No project description provided

Project description

Polars

rust docs Build and test Gitter

Blazingly fast DataFrames in Rust & Python

Polars is a blazingly fast DataFrames library implemented in Rust. Its memory model uses Apache Arrow as backend.

It currently consists of an eager API similar to pandas and a lazy API that is somewhat similar to spark. Amongst more, Polars has the following functionalities.

To learn more about the inner workings of Polars read the User Guide (wip).

Rust users read this!

Polars cannot deploy a new version to crates.io until a new arrow release is issued. Arrow's release cycle takes 3/4 months which is a lot slower than I'd like to release. Until that time it is recommended to use the current master branch instead of the published version on crates.io. The current master is a lot stabler than the published version and has way faster compile times.

You can add the master like this:

polars = {version="0.12.0", git = "https://github.com/ritchie46/polars" }

Or by fixing to a specific version:

polars = {version="0.12.0", git = "https://github.com/ritchie46/polars", rev = "<optional git tag>" } 

Python users read this!

Polars is currently transitioning from py-polars to polars. Some docs may still refer the old name.

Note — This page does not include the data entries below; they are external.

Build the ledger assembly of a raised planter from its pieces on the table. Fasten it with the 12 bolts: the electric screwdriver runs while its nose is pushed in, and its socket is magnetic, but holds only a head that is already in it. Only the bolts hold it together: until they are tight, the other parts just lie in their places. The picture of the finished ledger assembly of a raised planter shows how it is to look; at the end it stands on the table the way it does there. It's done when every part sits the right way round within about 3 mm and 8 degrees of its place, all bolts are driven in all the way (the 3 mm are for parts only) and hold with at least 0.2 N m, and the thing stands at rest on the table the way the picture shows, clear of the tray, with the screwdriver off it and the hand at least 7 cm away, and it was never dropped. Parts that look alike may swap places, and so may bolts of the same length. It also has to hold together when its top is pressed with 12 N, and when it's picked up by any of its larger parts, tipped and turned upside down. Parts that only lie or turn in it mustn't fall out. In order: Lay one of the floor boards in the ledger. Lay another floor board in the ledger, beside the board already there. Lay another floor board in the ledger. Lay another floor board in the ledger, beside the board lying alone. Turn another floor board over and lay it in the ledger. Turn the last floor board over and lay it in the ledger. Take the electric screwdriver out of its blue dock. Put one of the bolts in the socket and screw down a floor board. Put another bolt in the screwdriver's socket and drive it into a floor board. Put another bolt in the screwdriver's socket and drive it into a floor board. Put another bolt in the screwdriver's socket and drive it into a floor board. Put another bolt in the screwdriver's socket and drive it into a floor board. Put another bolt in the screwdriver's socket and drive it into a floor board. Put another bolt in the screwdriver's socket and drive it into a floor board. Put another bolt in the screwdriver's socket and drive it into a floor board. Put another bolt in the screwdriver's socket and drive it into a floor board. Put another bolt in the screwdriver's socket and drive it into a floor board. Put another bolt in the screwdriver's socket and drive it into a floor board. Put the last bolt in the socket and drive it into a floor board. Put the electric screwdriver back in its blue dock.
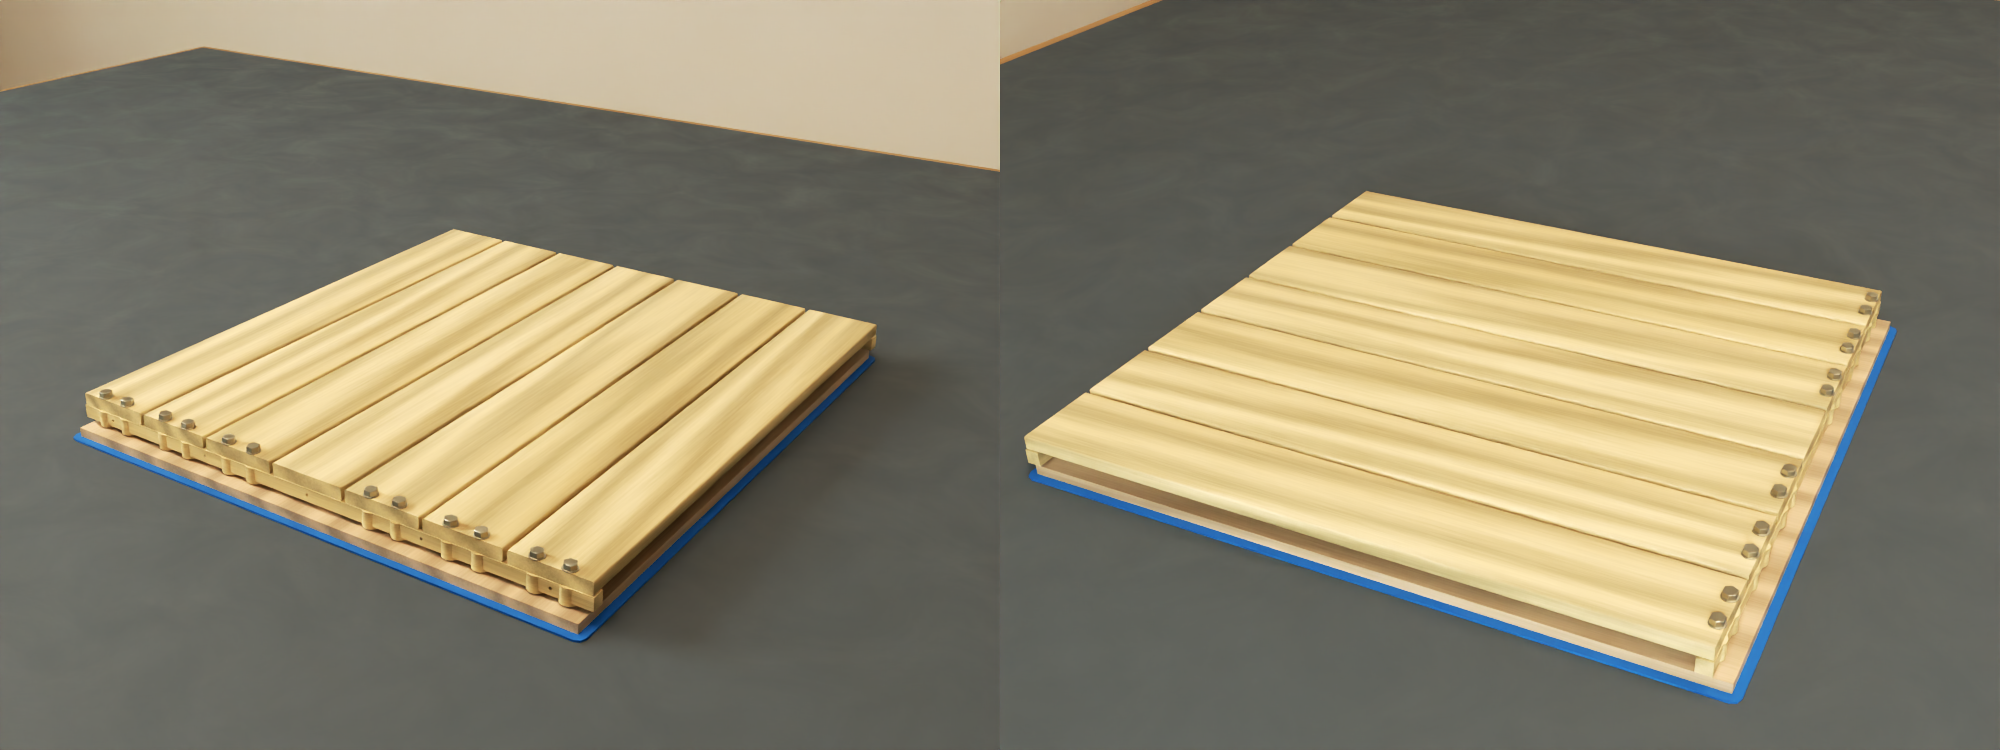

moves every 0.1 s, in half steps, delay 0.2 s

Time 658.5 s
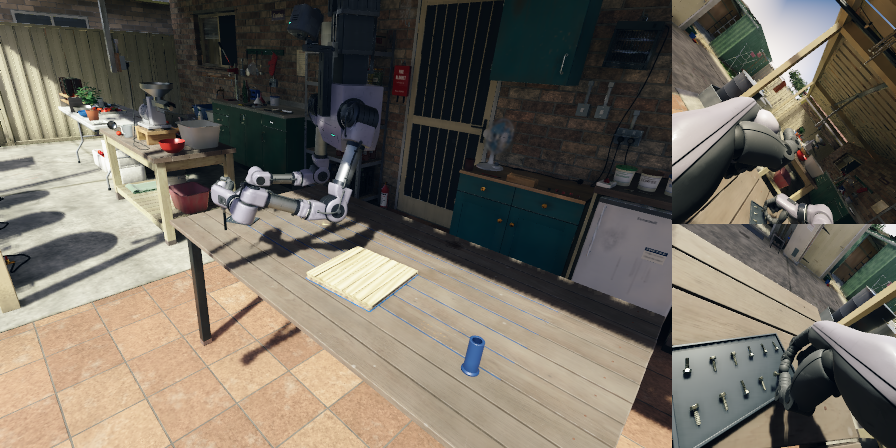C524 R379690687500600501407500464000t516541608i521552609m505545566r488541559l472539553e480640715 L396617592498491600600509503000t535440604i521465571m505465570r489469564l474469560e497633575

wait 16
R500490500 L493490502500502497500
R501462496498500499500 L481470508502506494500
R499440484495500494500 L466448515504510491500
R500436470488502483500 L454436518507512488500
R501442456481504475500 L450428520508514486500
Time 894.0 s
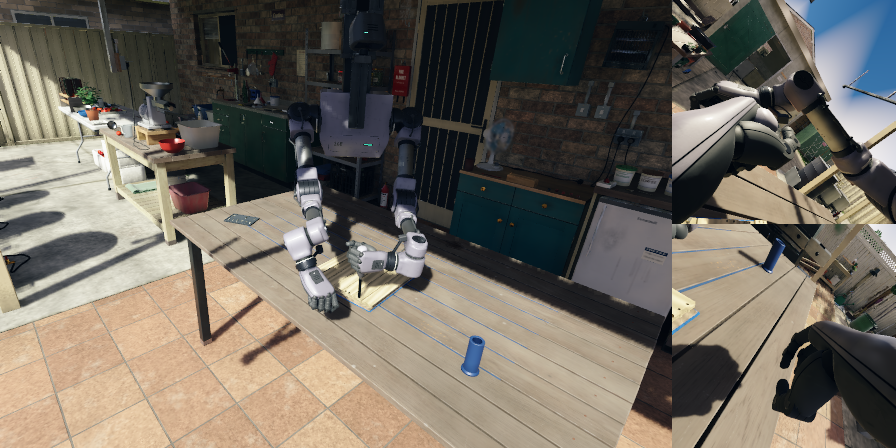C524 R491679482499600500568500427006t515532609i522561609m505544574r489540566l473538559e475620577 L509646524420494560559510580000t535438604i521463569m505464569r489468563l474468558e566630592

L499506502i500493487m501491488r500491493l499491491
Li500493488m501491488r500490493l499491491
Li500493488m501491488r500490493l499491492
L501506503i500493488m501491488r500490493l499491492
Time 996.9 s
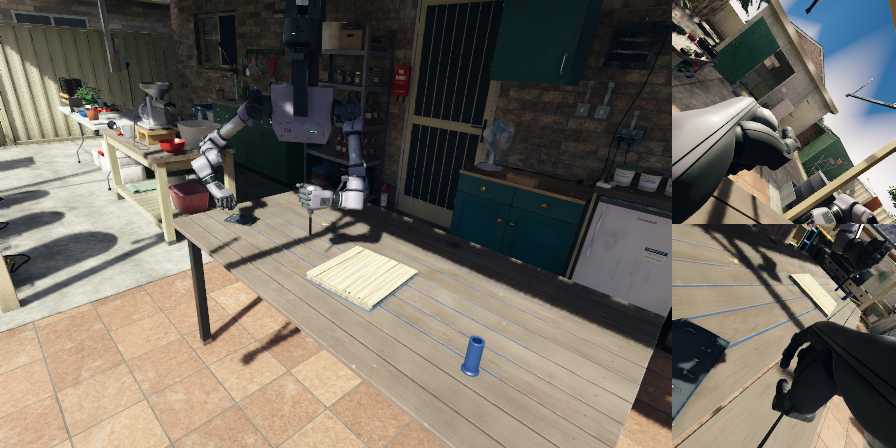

Install the latest polars version with: $ pip3 install polars

Functionality Eager Lazy (DataFrame) Lazy (Series)
Filters
Shifts
Joins
GroupBys + aggregations
Comparisons
Arithmetic
Sorting
Reversing
Closure application (User Defined Functions)
SIMD
Pivots
Melts
Filling nulls + fill strategies
Aggregations
Moving Window aggregates
Find unique values
Rust iterators
IO (csv, json, parquet, Arrow IPC
Query optimization: (predicate pushdown)
Query optimization: (projection pushdown)
Query optimization: (type coercion)
Query optimization: (simplify expressions)
Query optimization: (aggregate pushdown)

Note that almost all eager operations supported by Eager on Series/ChunkedArrays can be used in Lazy via UDF's

Documentation

Want to know about all the features Polars support? Read the docs!

Rust

Python

Performance

Polars is written to be performant, and it is! But don't take my word for it, take a look at the results in h2oai's db-benchmark.

Cargo Features

Additional cargo features:

  • temporal (default)
    • Conversions between Chrono and Polars for temporal data
  • simd (nightly)
    • SIMD operations
  • parquet
    • Read Apache Parquet format
  • json
    • Json serialization
  • ipc
    • Arrow's IPC format serialization
  • random
    • Generate array's with randomly sampled values
  • ndarray
    • Convert from DataFrame to ndarray
  • lazy
    • Lazy api
  • strings
    • String utilities for Utf8Chunked
  • object
    • Support for generic ChunkedArray's called ObjectChunked<T> (generic over T). These will downcastable from Series through the Any trait.
  • parallel
    • ChunkedArrays can be used by rayon::par_iter()
  • [plain_fmt | pretty_fmt] (mutually exclusive)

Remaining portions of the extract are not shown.